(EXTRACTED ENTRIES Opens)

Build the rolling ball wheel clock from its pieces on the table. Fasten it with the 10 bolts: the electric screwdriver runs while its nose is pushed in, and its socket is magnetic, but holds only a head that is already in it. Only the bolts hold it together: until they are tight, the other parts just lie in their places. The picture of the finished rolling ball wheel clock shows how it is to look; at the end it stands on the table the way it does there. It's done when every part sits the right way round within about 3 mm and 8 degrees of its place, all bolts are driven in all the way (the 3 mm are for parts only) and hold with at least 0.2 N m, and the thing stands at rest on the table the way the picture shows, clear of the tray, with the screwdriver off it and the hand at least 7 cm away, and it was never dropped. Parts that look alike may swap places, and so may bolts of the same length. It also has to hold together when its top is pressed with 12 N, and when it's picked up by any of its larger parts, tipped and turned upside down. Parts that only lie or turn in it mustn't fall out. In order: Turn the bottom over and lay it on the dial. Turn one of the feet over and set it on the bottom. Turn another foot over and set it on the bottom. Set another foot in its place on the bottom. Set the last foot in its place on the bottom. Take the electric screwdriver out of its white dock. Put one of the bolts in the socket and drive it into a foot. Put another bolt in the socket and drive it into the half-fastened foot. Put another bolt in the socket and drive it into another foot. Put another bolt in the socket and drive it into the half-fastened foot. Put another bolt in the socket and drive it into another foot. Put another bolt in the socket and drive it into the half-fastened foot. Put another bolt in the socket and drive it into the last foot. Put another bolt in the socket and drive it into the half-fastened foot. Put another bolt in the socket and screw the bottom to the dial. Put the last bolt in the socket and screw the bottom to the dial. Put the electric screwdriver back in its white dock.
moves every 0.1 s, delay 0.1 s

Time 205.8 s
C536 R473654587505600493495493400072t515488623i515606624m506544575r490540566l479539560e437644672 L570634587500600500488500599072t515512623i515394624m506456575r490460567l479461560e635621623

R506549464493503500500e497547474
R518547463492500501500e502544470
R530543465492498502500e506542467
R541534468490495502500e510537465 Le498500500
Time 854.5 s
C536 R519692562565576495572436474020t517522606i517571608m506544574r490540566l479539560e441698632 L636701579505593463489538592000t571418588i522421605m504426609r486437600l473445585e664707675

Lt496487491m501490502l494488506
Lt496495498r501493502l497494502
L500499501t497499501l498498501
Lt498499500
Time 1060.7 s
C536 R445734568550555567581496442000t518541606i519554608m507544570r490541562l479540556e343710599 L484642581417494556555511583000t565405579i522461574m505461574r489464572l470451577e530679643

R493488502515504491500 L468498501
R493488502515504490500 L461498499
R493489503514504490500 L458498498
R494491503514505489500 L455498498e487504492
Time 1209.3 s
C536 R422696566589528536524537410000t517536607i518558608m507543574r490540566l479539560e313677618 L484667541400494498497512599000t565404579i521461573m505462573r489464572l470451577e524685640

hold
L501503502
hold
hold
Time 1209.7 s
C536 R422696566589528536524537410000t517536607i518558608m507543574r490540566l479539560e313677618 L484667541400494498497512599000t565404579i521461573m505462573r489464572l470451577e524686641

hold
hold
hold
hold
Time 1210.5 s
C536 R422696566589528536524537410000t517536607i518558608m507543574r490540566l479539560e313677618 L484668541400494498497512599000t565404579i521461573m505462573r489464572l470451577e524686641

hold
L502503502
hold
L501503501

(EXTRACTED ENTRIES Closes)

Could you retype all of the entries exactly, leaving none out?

Build the rolling ball wheel clock from its pieces on the table. Fasten it with the 10 bolts: the electric screwdriver runs while its nose is pushed in, and its socket is magnetic, but holds only a head that is already in it. Only the bolts hold it together: until they are tight, the other parts just lie in their places. The picture of the finished rolling ball wheel clock shows how it is to look; at the end it stands on the table the way it does there. It's done when every part sits the right way round within about 3 mm and 8 degrees of its place, all bolts are driven in all the way (the 3 mm are for parts only) and hold with at least 0.2 N m, and the thing stands at rest on the table the way the picture shows, clear of the tray, with the screwdriver off it and the hand at least 7 cm away, and it was never dropped. Parts that look alike may swap places, and so may bolts of the same length. It also has to hold together when its top is pressed with 12 N, and when it's picked up by any of its larger parts, tipped and turned upside down. Parts that only lie or turn in it mustn't fall out. In order: Turn the bottom over and lay it on the dial. Turn one of the feet over and set it on the bottom. Turn another foot over and set it on the bottom. Set another foot in its place on the bottom. Set the last foot in its place on the bottom. Take the electric screwdriver out of its white dock. Put one of the bolts in the socket and drive it into a foot. Put another bolt in the socket and drive it into the half-fastened foot. Put another bolt in the socket and drive it into another foot. Put another bolt in the socket and drive it into the half-fastened foot. Put another bolt in the socket and drive it into another foot. Put another bolt in the socket and drive it into the half-fastened foot. Put another bolt in the socket and drive it into the last foot. Put another bolt in the socket and drive it into the half-fastened foot. Put another bolt in the socket and screw the bottom to the dial. Put the last bolt in the socket and screw the bottom to the dial. Put the electric screwdriver back in its white dock.
moves every 0.1 s, delay 0.1 s

Time 205.8 s
C536 R473654587505600493495493400072t515488623i515606624m506544575r490540566l479539560e437644672 L570634587500600500488500599072t515512623i515394624m506456575r490460567l479461560e635621623

R506549464493503500500e497547474
R518547463492500501500e502544470
R530543465492498502500e506542467
R541534468490495502500e510537465 Le498500500
Time 854.5 s
C536 R519692562565576495572436474020t517522606i517571608m506544574r490540566l479539560e441698632 L636701579505593463489538592000t571418588i522421605m504426609r486437600l473445585e664707675

Lt496487491m501490502l494488506
Lt496495498r501493502l497494502
L500499501t497499501l498498501
Lt498499500
Time 1060.7 s
C536 R445734568550555567581496442000t518541606i519554608m507544570r490541562l479540556e343710599 L484642581417494556555511583000t565405579i522461574m505461574r489464572l470451577e530679643

R493488502515504491500 L468498501
R493488502515504490500 L461498499
R493489503514504490500 L458498498
R494491503514505489500 L455498498e487504492
Time 1209.3 s
C536 R422696566589528536524537410000t517536607i518558608m507543574r490540566l479539560e313677618 L484667541400494498497512599000t565404579i521461573m505462573r489464572l470451577e524685640

hold
L501503502
hold
hold
Time 1209.7 s
C536 R422696566589528536524537410000t517536607i518558608m507543574r490540566l479539560e313677618 L484667541400494498497512599000t565404579i521461573m505462573r489464572l470451577e524686641

hold
hold
hold
hold
Time 1210.5 s
C536 R422696566589528536524537410000t517536607i518558608m507543574r490540566l479539560e313677618 L484668541400494498497512599000t565404579i521461573m505462573r489464572l470451577e524686641

hold
L502503502
hold
L501503501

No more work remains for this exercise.